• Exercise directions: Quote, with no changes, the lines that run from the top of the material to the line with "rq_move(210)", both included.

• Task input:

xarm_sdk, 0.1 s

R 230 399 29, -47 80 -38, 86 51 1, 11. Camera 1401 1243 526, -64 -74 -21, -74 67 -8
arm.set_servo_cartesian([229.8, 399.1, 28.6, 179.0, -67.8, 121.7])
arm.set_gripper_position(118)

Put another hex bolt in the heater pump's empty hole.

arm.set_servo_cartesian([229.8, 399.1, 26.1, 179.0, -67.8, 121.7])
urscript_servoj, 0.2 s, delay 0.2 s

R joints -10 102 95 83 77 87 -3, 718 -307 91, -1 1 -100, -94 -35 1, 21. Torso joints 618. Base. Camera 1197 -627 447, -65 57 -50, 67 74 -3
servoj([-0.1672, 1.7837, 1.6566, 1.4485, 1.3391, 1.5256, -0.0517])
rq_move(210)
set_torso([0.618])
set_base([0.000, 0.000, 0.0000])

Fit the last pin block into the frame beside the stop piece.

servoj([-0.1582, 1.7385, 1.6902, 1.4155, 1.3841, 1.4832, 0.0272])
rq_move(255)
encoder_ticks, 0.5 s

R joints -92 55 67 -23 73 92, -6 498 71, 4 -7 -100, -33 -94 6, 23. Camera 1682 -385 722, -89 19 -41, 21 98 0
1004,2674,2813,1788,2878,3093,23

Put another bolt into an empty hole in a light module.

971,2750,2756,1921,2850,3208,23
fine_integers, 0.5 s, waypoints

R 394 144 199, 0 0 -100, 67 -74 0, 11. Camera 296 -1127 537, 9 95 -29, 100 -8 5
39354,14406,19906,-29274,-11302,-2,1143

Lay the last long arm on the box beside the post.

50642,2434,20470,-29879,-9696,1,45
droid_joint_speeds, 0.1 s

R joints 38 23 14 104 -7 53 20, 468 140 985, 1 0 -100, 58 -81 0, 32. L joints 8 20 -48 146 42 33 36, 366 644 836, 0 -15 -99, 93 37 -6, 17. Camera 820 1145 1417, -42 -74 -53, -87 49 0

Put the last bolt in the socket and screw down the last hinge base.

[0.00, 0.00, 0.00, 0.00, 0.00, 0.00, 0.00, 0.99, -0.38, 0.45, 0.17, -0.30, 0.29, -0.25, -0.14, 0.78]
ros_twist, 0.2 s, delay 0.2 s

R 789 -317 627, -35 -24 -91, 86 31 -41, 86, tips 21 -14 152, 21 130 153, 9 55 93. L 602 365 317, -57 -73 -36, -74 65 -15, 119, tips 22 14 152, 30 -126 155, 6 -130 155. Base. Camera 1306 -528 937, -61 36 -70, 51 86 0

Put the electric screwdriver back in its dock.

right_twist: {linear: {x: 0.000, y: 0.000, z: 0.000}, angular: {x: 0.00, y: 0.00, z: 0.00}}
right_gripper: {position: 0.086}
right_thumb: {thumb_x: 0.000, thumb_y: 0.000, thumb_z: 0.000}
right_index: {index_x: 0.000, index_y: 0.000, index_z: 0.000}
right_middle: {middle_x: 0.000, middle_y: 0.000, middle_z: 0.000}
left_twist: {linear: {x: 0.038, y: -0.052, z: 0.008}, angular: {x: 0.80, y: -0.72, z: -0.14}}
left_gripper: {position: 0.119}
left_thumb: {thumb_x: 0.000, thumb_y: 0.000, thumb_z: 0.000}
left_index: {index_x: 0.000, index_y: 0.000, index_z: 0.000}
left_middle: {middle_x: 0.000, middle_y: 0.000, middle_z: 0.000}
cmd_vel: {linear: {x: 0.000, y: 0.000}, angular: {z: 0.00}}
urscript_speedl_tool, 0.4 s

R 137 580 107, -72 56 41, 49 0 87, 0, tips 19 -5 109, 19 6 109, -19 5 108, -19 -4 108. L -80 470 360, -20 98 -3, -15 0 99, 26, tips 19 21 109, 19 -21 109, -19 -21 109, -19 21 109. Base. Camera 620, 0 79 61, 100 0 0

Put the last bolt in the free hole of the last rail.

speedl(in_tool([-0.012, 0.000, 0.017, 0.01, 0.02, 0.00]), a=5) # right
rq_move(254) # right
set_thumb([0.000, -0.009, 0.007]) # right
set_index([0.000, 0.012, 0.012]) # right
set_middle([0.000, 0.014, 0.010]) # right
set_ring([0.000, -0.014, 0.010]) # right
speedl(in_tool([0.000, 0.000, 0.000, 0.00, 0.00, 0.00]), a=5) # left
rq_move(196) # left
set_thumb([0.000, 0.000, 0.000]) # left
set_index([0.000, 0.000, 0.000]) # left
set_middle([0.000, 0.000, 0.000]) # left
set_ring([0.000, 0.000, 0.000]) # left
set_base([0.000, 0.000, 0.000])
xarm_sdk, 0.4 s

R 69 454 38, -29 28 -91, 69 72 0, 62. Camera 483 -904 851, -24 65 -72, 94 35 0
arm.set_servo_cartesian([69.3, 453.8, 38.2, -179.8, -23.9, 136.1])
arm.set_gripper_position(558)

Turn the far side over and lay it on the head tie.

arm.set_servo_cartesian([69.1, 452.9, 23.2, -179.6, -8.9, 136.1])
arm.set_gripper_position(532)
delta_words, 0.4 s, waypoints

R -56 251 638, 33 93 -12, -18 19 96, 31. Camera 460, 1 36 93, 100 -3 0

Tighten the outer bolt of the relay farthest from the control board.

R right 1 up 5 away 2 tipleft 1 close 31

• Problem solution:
xarm_sdk, 0.1 s

R 230 399 29, -47 80 -38, 86 51 1, 11. Camera 1401 1243 526, -64 -74 -21, -74 67 -8
arm.set_servo_cartesian([229.8, 399.1, 28.6, 179.0, -67.8, 121.7])
arm.set_gripper_position(118)

Put another hex bolt in the heater pump's empty hole.

arm.set_servo_cartesian([229.8, 399.1, 26.1, 179.0, -67.8, 121.7])
urscript_servoj, 0.2 s, delay 0.2 s

R joints -10 102 95 83 77 87 -3, 718 -307 91, -1 1 -100, -94 -35 1, 21. Torso joints 618. Base. Camera 1197 -627 447, -65 57 -50, 67 74 -3
servoj([-0.1672, 1.7837, 1.6566, 1.4485, 1.3391, 1.5256, -0.0517])
rq_move(210)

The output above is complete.